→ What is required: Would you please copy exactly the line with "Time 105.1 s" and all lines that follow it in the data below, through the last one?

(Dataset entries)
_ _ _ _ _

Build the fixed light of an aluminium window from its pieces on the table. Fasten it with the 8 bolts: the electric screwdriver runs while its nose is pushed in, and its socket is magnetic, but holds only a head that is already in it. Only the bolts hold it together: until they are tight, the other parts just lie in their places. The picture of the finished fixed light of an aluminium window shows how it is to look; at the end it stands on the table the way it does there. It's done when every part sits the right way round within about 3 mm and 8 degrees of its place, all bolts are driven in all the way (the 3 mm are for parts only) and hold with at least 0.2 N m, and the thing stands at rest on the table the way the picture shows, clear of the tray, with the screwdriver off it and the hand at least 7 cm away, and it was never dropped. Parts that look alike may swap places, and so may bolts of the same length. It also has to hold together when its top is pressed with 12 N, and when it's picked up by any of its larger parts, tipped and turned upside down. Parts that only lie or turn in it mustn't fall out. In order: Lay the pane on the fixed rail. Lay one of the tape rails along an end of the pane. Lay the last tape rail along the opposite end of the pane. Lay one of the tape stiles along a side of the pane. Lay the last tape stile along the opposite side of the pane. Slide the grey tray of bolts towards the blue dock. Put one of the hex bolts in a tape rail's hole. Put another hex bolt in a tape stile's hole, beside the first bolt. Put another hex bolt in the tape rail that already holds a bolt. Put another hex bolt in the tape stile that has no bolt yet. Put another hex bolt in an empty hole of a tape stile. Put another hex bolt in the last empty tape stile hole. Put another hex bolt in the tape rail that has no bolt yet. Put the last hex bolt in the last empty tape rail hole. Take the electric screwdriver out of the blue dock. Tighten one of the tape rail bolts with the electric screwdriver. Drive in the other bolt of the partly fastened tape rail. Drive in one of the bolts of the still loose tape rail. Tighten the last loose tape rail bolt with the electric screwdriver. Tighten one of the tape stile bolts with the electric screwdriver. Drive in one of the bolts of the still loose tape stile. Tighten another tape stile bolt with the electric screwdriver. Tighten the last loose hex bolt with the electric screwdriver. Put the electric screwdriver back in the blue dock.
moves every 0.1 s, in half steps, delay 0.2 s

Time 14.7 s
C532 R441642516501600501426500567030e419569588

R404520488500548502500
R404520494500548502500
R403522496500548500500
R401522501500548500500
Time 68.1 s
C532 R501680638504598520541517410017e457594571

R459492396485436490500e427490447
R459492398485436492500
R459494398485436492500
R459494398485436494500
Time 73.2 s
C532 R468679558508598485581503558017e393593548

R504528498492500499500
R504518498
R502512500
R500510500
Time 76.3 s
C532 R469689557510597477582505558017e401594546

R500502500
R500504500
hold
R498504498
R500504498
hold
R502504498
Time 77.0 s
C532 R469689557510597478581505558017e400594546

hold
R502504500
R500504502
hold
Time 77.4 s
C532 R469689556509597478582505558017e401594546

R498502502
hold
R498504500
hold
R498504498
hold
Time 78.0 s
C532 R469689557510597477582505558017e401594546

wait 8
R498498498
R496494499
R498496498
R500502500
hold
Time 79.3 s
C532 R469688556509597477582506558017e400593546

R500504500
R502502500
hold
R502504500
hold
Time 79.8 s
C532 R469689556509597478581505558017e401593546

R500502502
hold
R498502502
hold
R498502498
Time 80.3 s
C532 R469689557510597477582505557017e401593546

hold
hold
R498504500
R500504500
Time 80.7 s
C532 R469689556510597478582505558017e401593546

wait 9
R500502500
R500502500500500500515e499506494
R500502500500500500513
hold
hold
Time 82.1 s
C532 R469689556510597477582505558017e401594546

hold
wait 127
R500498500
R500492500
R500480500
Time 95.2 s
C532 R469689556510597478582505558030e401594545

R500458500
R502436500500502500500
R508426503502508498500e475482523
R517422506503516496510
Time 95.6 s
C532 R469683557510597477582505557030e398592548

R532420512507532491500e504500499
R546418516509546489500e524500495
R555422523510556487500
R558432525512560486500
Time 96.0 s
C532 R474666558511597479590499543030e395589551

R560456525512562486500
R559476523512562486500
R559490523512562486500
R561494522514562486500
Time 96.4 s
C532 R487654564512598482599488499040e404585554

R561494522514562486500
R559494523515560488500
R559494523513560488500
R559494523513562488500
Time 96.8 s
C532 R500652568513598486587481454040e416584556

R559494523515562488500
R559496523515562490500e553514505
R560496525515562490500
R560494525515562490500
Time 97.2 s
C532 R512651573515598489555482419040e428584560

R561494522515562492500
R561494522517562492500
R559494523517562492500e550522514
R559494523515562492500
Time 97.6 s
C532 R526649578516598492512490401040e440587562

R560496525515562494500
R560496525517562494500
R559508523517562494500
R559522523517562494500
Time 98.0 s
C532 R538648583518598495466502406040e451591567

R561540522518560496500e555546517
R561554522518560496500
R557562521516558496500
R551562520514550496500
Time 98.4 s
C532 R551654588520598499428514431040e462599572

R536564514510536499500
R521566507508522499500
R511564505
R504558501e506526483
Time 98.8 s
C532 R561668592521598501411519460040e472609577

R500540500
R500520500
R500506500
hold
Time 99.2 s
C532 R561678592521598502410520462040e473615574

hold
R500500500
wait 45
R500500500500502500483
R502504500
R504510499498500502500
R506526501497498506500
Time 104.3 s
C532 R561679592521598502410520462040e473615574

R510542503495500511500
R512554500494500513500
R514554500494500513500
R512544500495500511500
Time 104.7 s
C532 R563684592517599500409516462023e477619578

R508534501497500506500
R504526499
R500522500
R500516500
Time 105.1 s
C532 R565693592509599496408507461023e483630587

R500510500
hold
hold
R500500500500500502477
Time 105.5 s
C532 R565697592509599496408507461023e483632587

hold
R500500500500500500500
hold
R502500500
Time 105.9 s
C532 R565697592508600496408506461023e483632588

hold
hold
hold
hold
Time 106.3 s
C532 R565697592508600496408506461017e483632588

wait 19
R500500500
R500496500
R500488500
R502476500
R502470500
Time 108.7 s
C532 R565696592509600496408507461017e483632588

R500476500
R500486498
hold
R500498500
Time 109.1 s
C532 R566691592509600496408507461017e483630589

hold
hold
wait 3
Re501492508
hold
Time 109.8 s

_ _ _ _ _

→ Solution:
Time 105.1 s
C532 R565693592509599496408507461023e483630587

R500510500
hold
hold
R500500500500500502477
Time 105.5 s
C532 R565697592509599496408507461023e483632587

hold
R500500500500500500500
hold
R502500500
Time 105.9 s
C532 R565697592508600496408506461023e483632588

hold
hold
hold
hold
Time 106.3 s
C532 R565697592508600496408506461017e483632588

wait 19
R500500500
R500496500
R500488500
R502476500
R502470500
Time 108.7 s
C532 R565696592509600496408507461017e483632588

R500476500
R500486498
hold
R500498500
Time 109.1 s
C532 R566691592509600496408507461017e483630589

hold
hold
wait 3
Re501492508
hold
Time 109.8 s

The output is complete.